In ‘One land, many countries’ I wanted to reimagines the geography of ‘Country’ through photographs taken during my journey along the east coast of Australia and the outback, traversing the territories of about thirty Aboriginal nations.

The concept of ‘Country’, shared by the over 250 Aboriginal Australian languages, is often lost in translation to English. Transcending the Western idea of Nation, ‘Country’ is a living entity that unites land, water, plants, animals, spirits, and Aboriginal people in a synergistic and reciprocal relationship.
Like the elements of ‘Country’ and the single Aboriginal Nations and communities, the twenty panels of this collage joints each other to create a larger, stronger entity. Each panel hosts one or two Aboriginal nations I photographed and explores themes of diversity and interconnection, while also narrating stories of ecological loss, cultural appropriation, misrepresentation, racism, displacement, and genocide.

After centuries of Human activity in Europe, we have transformed the land for our use and ‘Country’ has become just a wilderness separate from us, foreign and profitable. In Australia, I witnessed the middle stage of this process. Aboriginal and Torres Strait Islander people have been looking after ‘Country’ for tens of thousands of years till Westerners’ expansion turned the land into something to extract resources from, never to be considered an entity that we must also give back and to which we are part.

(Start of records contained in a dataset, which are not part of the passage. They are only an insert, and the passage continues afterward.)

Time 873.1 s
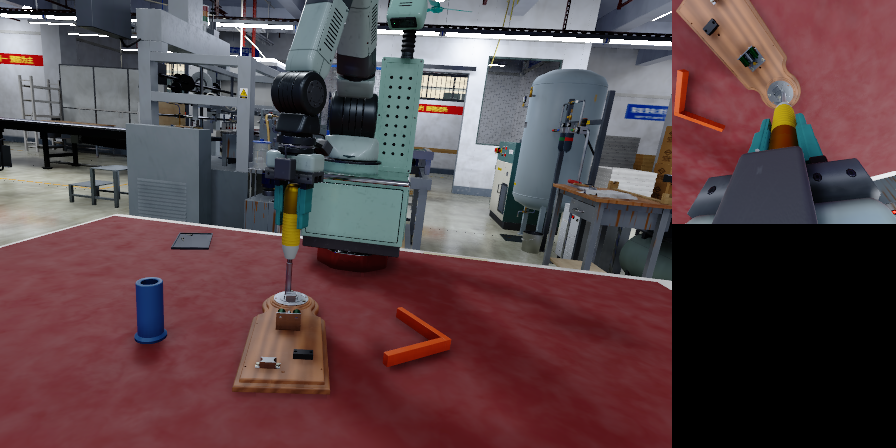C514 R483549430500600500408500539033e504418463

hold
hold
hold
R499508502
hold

By acknowledging the names of these lands’ human custodians and unifying them through collage, I draw some of the original borders of Australia that were washed away by dispossession and that are still present today, hidden behind the six official polygonally cut states.

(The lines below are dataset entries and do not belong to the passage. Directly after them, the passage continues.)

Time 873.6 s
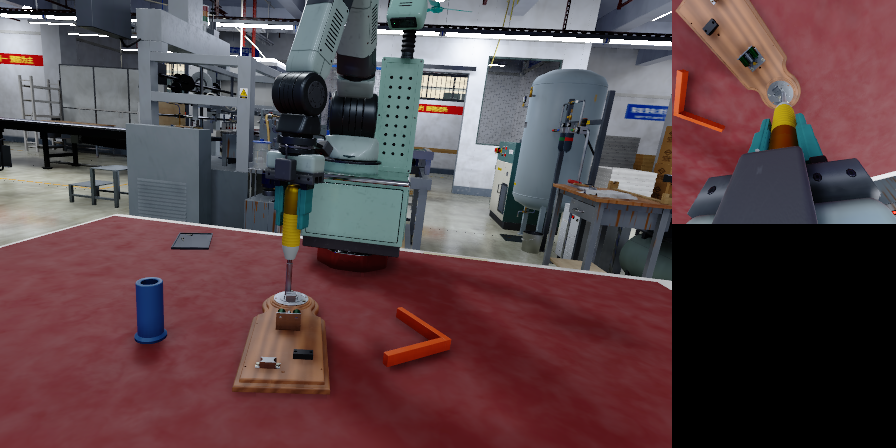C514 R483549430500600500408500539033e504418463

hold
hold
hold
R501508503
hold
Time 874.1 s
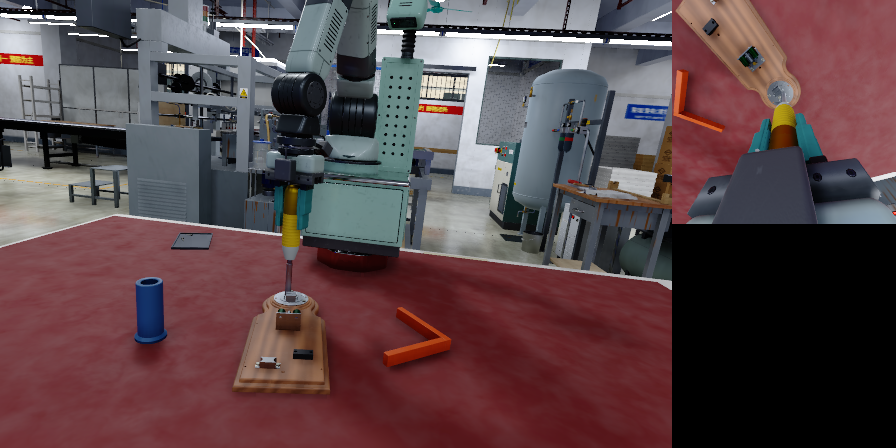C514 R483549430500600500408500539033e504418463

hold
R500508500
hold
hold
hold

Instead of attempting to represent Aboriginal Nations through a potentially flawed Western lens, my work place its self as a critique of the West, touching onto the shadows of technological advancement and growth. The key for this reading is the relatively brief history Australia since invasion as an example of colonialism all over the world which recurring practices, capitalistic expansion, racial genocide and oppression, function synergetically to translate into imperialism and white supremacy.
Emerging from my research project on photography as a tool of decolonisation, this work reflects on the indelible marks of the imperial process over land and people, which still endure today through internal colonialism. Despite the steps forward made by the struggle of Aboriginal communities, by obstructing self-determination the settler society prevents the stewards of these lands from speaking for themselves and for ‘Country’.

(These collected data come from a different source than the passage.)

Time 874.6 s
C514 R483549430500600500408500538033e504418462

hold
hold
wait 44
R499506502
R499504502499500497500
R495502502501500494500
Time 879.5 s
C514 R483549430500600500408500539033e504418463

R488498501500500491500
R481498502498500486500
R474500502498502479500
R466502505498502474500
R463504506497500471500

The existence of alternative stories within history stretches to new present-day concerns. Particularly water here, extracted from Country to be redirected to unsustainable practices, is like a wire connecting lands together, which remind us of the borderless consequences of climate change and the potential that unified communities hold. This story of oppression begins with the ironic twist of an AI-generated Captain Cook who, by holding a camera instead of a gun, triggers a reflection on modern biases and censorship stemmed by racist and nature-human narratives, reinforced by photography in the colonial era. These narratives survive till today and to the latest panels, with the growth of the travel industry consuming culture and the referendum in 2023. Metaphors of the unwillingness of our economic systems to give up on continuous growth and unsustainable consumeristic practices therefore, on the control exercised through racism, within institutions and popular culture, to prevent alternative systems from surfacing.